# Help Simplifying

• December 14th 2009, 01:29 PM
FaRmBoX
Help Simplifying
• December 14th 2009, 01:35 PM
e^(i*pi)
Quote:

Originally Posted by FaRmBoX

What are you trying to ask?

A. $sin^3(x)+cos^3(x)$

Use the sum of two cubes $a^3+b^3 = (a+b)(a^2-ab+b^2)$ and the Pythagorean identity

B. $sin^2(x)-cos^2(x)$

You could use the difference of two squares but it'd get you nowhere really. I would rewrite as $-(cos^2(x)-sin^2(x))$ and now you can use the double angle identity for cos(2x)
• December 14th 2009, 01:44 PM
FaRmBoX
That was my bad, it the first value divided by the 2nd value. I put them one above the other as I typed it and I didnt realize the entire post ended being one line. ( sin^3(x) + cos^3(x) ) / ( sin^2(x) - cos^2(x) )
• December 14th 2009, 01:54 PM
e^(i*pi)
Quote:

Originally Posted by FaRmBoX
That was my bad, it the first value divided by the 2nd value. I put them one above the other as I typed it and I didnt realize the entire post ended being one line. ( sin^3(x) + cos^3(x) ) / ( sin^2(x) - cos^2(x) )

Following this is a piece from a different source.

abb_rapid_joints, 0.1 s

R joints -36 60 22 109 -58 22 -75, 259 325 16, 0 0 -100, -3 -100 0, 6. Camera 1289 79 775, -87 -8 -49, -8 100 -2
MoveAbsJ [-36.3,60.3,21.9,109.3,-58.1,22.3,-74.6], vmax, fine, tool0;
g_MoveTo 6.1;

$\frac{sin^3(x)+cos^3(x)}{sin^2(x)-cos^2(x)}$

Slightly different this time. Again use the sum of two cubes on the top

$sin^3(x)+cos^3(x) = [sin(x)+cos(x)][sin^2(x)-sin(x)cos(x)+cos^2(x)]$

As $sin^2(x)+cos^2(x) = 1$ we get $[sin(x)+cos(x)][1-sin(x)cos(x)]$

As far as I know once $sin(x)+cos(x)$ goes it cannot be reduced further

This time use the difference of two squares on the bottom to ensure something will cancel in the step after this

$sin^2(x)-cos^2(x) = [sin(x)+cos(x)][sin(x)-cos(x)]$

Bring both parts together

$\frac{[sin(x)+cos(x)][1-cos(x)sin(x)]}{[sin(x)+cos(x)][sin(x)-cos(x)]}$